Antes do cinema ter som, já surgiam as suas primeiras correntes artísticas: os movimentos e os estilos, por assim dizer. E de novo, o estudo deles revela algo como um grande mosaico: num país, um grupo de cineastas fazia filmes estilisticamente parecidos e com temas semelhantes, que influenciavam os filmes produzidos em outro país, que por sua vez influenciavam outros e assim por diante.

E ao longo das décadas, houve muitos movimentos: o Expressionismo alemão, que teve influência direta no nascimento do gênero terror; o cinema noir, que trouxe temas mais sombrios e personagens ambíguos ao cinema americano; o Neorrealismo italiano, que levou a câmera para as ruas e tentou retratar as angustias do pós-Segunda Guerra Mundial com temas sociais e a presença de não-atores. E esses são apenas alguns exemplos.

No entanto um deles, na minha opinião, se destacou dos demais e teve influencia maior do que todos os outros. Imagine o cenário: na França, no final da década de 1950, alguns cineastas e críticos estavam insatisfeitos com a produção do seu país. Os filmes eram considerados muito empolados, demasiado impessoais e literários. Um desses críticos, um jovem chamado François Truffaut, escreveu: “O filme de amanhã parece-me ainda mais pessoal do que um romance individual e autobiográfico, como uma confissão ou um diário. Os cineastas irão se expressar na primeira pessoa e relatar o que lhes acontecer: pode ser a história de seu primeiro amor ou de seu amor mais recente; ou de seu despertar político […] O filme de amanhã será um ato de amor”.

Essas palavras tiveram impacto, e quando esses teóricos partiram para a prática do cinema, levaram essa ideia às ultimas consequências. O ano era 1959 e de uma tacada só, o publico foi sacudido por Acossado de Jean-Luc Godard e Os Incompreendidos, do próprio Truffaut. No primeiro, Godard expunha seu amor pelos filmes americanos de detetive, mas de uma forma completamente ousada, com cortes ágeis e descontínuos e filmagem nas ruas. No segundo, que era um pouco menos ousado mas igualmente brilhante, Truffaut contava a história (parcialmente autobiográfica) de um garoto perdido no mundo que se apaixona pelo cinema e foge de um reformatório.
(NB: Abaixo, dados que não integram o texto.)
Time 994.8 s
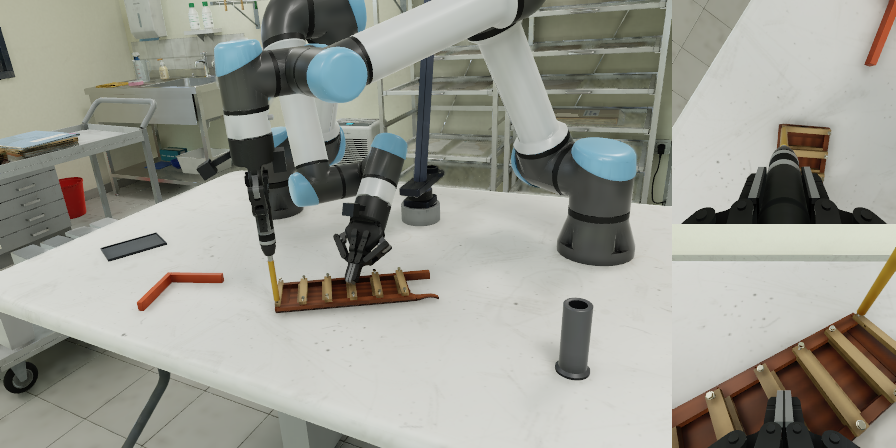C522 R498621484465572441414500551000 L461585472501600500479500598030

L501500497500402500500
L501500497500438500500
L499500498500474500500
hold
Eram filmes inovadores que não se preocupavam com “tramas”, mas sim com aspectos da vida que os filmes às vezes ignoravam, e com a visão de mundo pessoal dos artistas. Eles queriam revolucionar e conseguiam, mostrando uma forma livre e imprevisível de fazer cinema. Os filmes eram irreverentes e com narrativas desconstruídas, geralmente falando sobre os jovens (e para eles), e possuíam uma postura existencialista e de autorreflexão. Ao fazer isso deram origem ao que hoje se chama de Nouvelle Vague, ou Nova Onda em português.

No rastro de Godard e Truffaut vieram Alain Resnais, Agnes Varda, Eric Rohmer, Claude Chabrol, Louis Malle e muitos outros. E o impacto dessa inovação espalhou-se para outros países como os Estados Unidos (a renovação do cinema americano nos anos 1960-70 deve muito a esses filmes), Itália, Inglaterra, Tchecoslováquia e até o Brasil – afinal, não haveria Cinema Novo sem a Nouvelle Vague francesa.

Foi a Nouvelle Vague que inspirou centenas de pessoas a pegarem suas câmeras e filmarem. E muitas delas tornaram-se grandes cineastas. Os cineastas desse movimento mostraram que vale a pena romper com os paradigmas. É o ideal de liberdade, de que tudo pode acontecer num filme, o maior legado deste movimento, que extrapolou as fronteiras da França para influenciar o cinema mundial como um todo, contribuindo assim para o grande quebra-cabeça da sétima arte.